Post # 1
I put together my girls gift bags this morning. Part of the gift is lovely rifle paper co journals and I was planning on writing them each heartfelt letters in the front of them thanking them for being in our wedding and their support & friendship. I ended up writing a couple of sentences – just a general thankyou bc I honestly had nothing nice to say. Here is what I really wanted to say:
Dear Maid/Matron of Honor,
It is so true what they say about wedding planning and weddings in general showing you people’s true colors. It has shown me yours that’s for sure. You have put me down, belittled my feelings, called me ridiculous, a bridezilla. You have shown a complete lack of respect, empathy, understanding… All of the things friends are supposed to have for eachother. You made me feel terrible for choosing to become a step mother, repeatedly mocked my role as a mother and my decision to choose the wife/mother path for my life.
All of the things you said you would do and said you would be there for – you weren’t. You have fought me every step of the way, on every decision I have made that has involved you.

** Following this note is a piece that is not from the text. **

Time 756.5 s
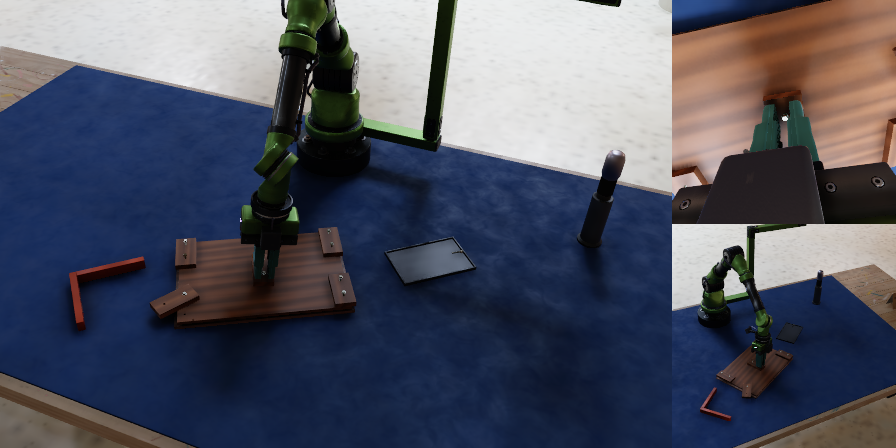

You call me the bridezilla, but you have tried so hard to make this about YOU. You demanded hairstylists and makeup artists and insist you need longer to get ready than I do the morning of bc ‘you have to look perfect’. You have always competed with me I dont know why i thought this would be any different.
I thought you were my best friend. You forgot the bachelorette party you forced me to plan bc I’m ‘too picky’ and you’re just ‘too busy’. YOU FORGOT ABOUT MY BACHELORETTE PARTY. I know you say you want to make it up to me, but honestly, you can’t. I guess I see now that our friendship has been growing apart for some time now. We are clearly in two very different places in our lives that can’t seem to reconcile with eachother. But think about it – have I ever put you down for choosing to put you career first? Have I ever done anything but support you? Even when I disagreed with you.
I feel like this is a breakup… I’m heartbroken, betrayed… All of those things you feel when you get dumped. I can’t believe you haven’t called, texted, msgd… Anything. When I broke down and contacted you today you just seemed so flippant like oh whoops, lets go out on Friday. I explain that I have the kids and can’t and you give a huge sigh as if its somehow my fault. I could go on and on. I won’t. You really hurt me dude.
Well I actually feel a bit better now.
Post # 3
@Weetzie: Sigh. That’s so heartbreaking. I’m sure there’s a part of you that wishes you could actually give her that. I would want to, I know that for sure. I hope you get through this wedding and your day is ultimately not affected by her behaviour. Hugs.
Post # 4
@NLbride: Thank you 🙂 I just want to get through the wedding with her and then I probably will tell her some of what I have been feeling (not like this obviously). I think it just might be a lost cause though 🙁
Post # 5
I’m so sorry you’re going through this. Friend break-ups really suck.
Post # 6
@Weetzie: I am so sorry! That has got to be hard. Sometime friend break-ups are even harder than relationship break-ups, because there is such a bond with best friends. So sorry you are dealing with this, and trying to get through your wedding.
I am sure it felt better to “say” it, even if it’s pretend. Sometimes ending a toxic relationship is better for both people, instead of trying to make it work when it won’t. You’ll be better off in the long run, but HUGS for now.
Post # 7
@Weetzie: Wow really sorry to hear that, a break-up, any type of break-up is hard, but this might be something that should probably be left till after the wedding, for your own sake, that way you don’t have to deal with the drama in the final days leading up to the big day(i see your wedding is very soon so congrats btw <3). Unless you really don’t want her there anymore then telling her this is the way to go, I honestly doubt she would come after that, but it really sounds like you don’t really want her there now anyway which is totally understandable. Hope this works out for you and I hope it doesn’t bring you down, focus on the positive, even if the positive is knowing that she will be out of your life after the wedding. xox
Post # 8
I am sorry that you’ve had to go through this, but also, congratulations! You just got married to the love of your life, you are trying to be the best wife and mother you can be, and you just got rid of a really negative force in your life. Cheers to new and positively happy beginnings
Post # 9
Oh how this hits home for me…
Not only did my Maid/Matron of Honor back out but another long time friend who is a bm, is being a total brat. Not coming to my shower, not helping, she doesnt resond to anything I send her asking about her life (not wedding related)…I am just seeing her true colors as well.
I am sorry you are going through this…wanna stand in my wedding and I’ll stand in yours? lol
Post # 10
@Weetzie: seriously, if she’s been that much of a crap bag, once it’s all said and done, I would totally PRINT THAT LETTER AND HAND IT TO HER!!!
but, that’s me bein’ a B….
I’m sorry she’s made it so rough for you!!!
Post # 11
@MissMudge: I’ll be there! Lol we can both tell our friends random Internet ppl were a better choice than they were!